The New Zealand First leader's Bill - which would have required the Reserve Bank "to maintain an exchange rate that is conducive to real export growth and job creation" - was always going nowhere thanks to National and its Act and United Future allies.
But the measure's political cachet lay in it providing a very timely opportunity to thrash out the arguments for and against widening the Reserve Bank Act's objectives.
Labour, the Greens and NZ First argue that New Zealand no longer has an inflation problem. It has a jobs problem.
But those who want to see the Reserve Bank give more attention to the supposedly overvalued currency have to answer some questions - such as how high is too high and equally how low is too low?
And is it the role of the Reserve Bank to gamble millions of dollars on the foreign exchange markets to prop up exporters who rely on a low exchange rate rather than address inefficiencies in their workplaces?
Such questions are easily glossed over in Opposition. They are impossible to ignore once in Government.

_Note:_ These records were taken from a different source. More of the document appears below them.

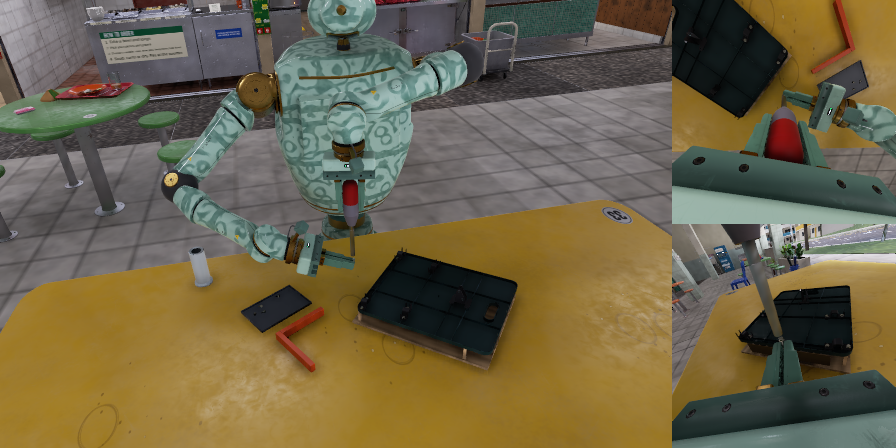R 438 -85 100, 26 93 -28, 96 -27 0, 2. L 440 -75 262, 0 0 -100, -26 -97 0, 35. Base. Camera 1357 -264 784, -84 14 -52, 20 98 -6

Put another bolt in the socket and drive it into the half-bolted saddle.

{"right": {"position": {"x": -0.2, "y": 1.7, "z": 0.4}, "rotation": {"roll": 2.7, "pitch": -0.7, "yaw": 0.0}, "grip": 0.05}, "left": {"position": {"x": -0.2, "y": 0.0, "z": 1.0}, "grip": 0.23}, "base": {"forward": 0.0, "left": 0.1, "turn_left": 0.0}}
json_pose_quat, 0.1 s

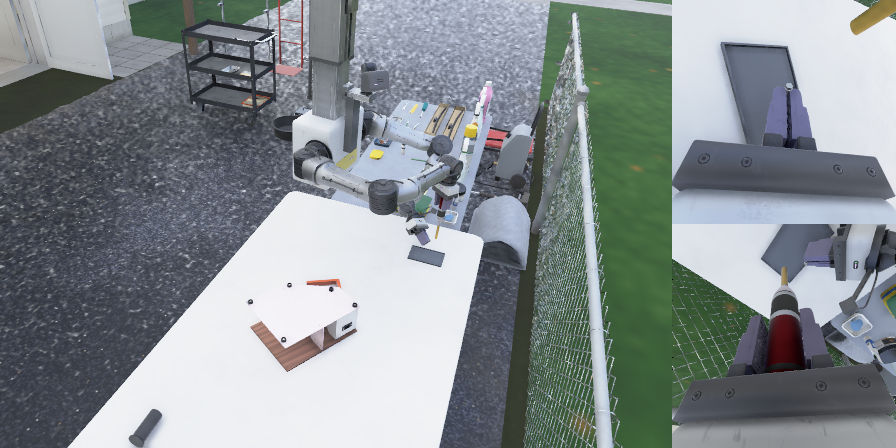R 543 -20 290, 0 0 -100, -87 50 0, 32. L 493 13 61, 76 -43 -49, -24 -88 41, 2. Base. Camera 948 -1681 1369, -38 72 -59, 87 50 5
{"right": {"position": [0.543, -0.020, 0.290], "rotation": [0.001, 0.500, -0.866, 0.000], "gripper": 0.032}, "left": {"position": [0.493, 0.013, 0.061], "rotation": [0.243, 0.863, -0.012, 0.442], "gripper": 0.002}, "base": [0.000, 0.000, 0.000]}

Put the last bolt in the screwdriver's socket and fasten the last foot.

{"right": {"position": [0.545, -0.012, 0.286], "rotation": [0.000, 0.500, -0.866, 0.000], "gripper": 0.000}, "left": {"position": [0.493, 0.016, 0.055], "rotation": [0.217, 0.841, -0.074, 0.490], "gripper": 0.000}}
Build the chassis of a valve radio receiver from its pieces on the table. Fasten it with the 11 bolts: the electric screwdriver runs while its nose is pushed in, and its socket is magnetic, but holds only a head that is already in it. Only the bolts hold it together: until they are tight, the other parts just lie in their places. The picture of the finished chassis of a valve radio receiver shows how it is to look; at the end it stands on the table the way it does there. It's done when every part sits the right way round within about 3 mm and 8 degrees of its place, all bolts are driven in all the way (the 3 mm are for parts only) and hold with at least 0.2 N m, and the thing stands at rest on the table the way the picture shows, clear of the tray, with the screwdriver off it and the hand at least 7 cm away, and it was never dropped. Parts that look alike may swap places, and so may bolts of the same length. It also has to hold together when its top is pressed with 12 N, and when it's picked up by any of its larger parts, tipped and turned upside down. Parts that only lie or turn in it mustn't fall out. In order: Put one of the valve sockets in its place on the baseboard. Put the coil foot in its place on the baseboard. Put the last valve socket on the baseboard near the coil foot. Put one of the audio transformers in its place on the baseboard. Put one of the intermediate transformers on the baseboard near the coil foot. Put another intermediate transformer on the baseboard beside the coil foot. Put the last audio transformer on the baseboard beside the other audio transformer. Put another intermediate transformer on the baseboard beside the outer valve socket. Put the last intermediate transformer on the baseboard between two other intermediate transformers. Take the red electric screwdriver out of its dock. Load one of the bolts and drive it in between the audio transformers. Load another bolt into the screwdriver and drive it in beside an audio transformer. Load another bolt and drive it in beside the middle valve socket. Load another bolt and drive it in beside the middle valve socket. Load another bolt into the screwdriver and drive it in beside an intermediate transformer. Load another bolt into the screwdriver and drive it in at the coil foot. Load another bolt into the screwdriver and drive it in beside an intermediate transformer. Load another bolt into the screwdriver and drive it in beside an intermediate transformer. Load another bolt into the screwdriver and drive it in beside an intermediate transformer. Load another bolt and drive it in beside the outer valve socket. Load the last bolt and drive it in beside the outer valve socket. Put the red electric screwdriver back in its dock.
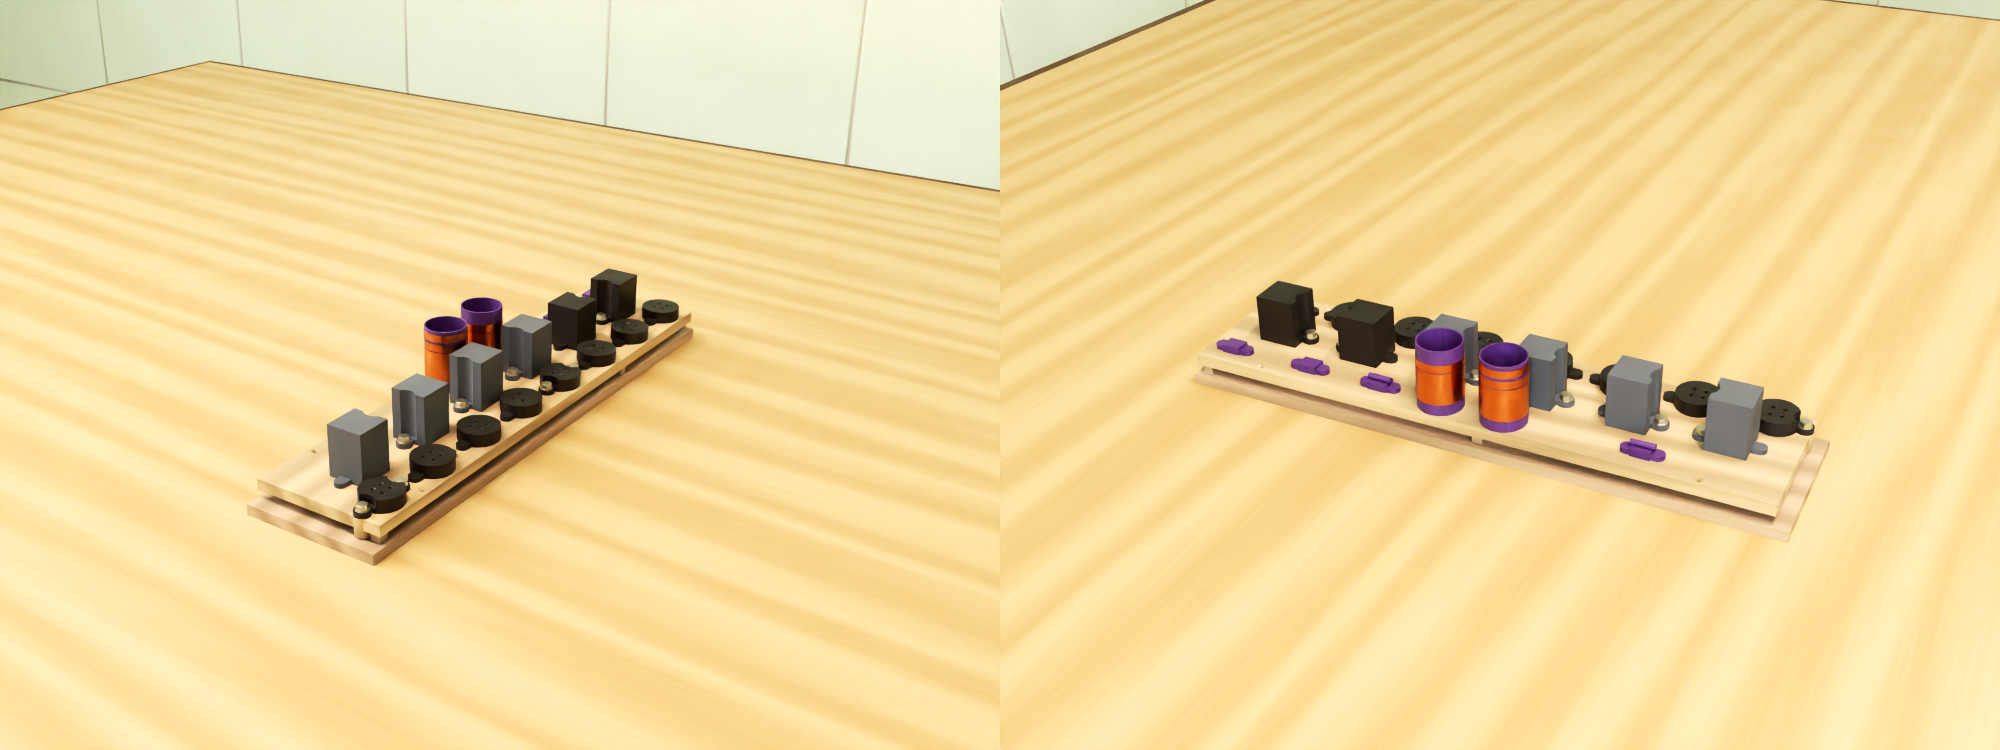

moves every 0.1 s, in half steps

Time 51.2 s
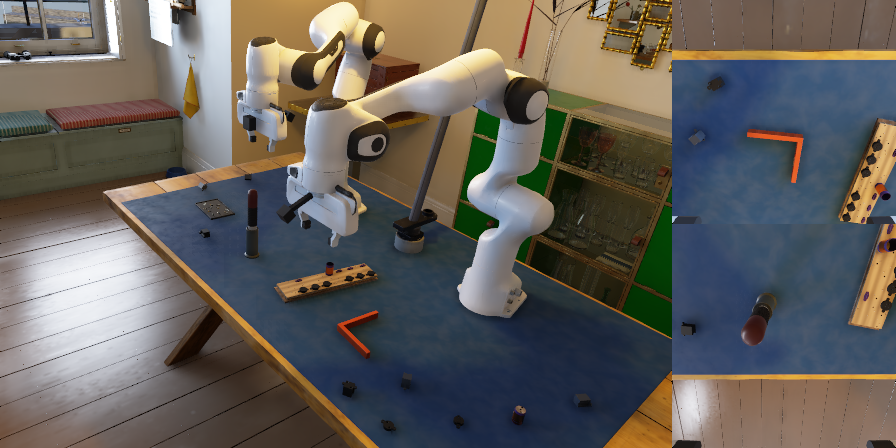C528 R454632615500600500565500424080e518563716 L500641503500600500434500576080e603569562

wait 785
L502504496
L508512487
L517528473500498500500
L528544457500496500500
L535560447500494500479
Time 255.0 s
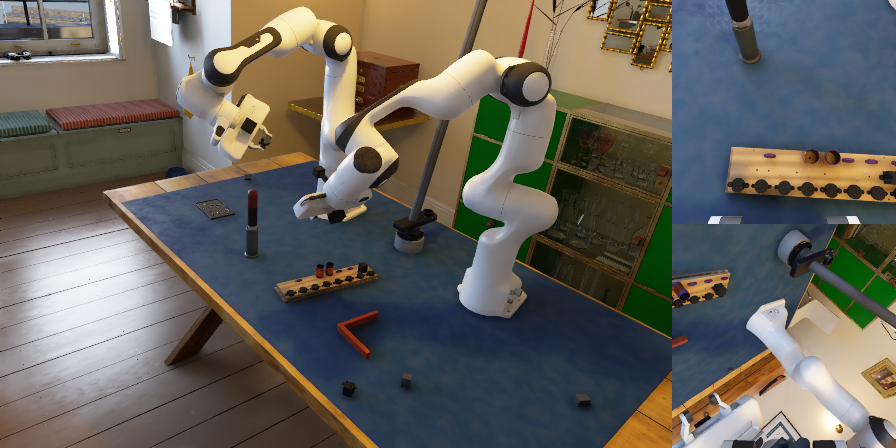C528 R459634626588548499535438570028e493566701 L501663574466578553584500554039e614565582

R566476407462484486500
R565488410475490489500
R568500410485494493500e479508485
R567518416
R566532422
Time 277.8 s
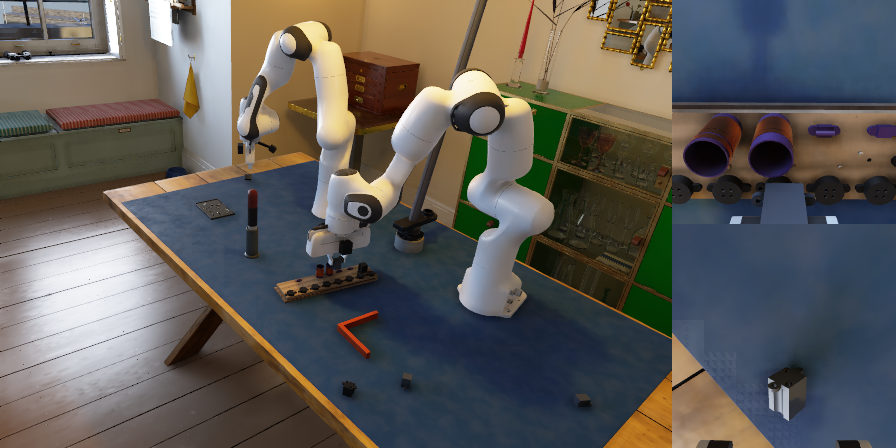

That may explain why Mr Peters was a lion in Opposition in the 1990s when it came to promising to make the Reserve Bank take more cognisance of the exchange rate.
He turned into a lamb as Treasurer in the National-New Zealand First coalition in accepting a policy targets agreement with then Reserve Bank governor Don Brash which did not even mention the words "exchange rate". The only concession was mention of maintaining a stable general level of prices so that monetary policy could "make its maximum contribution to sustainable economic growth, employment and development opportunities".
Nothing changed. It was business as usual for the Reserve Bank.
What is different now?
The exchange rate has simply become a high-profile means by which Labour, the Greens and New Zealand First seek to supplant the prevailing economic orthodoxy.
For perhaps the first time in this Administration, the walls of National's economic fortress have been breached.
Even better from the Opposition's point of view, National can do precious little about it because it is against intervening in the foreign exchange market.
The broader battle lines are clear.
The Opposition knows that if National's economic orthodoxy is still the prevailing world view in 2014 - as it was in 2008 and 2011 - then Labour and its friends will struggle to win that year's election.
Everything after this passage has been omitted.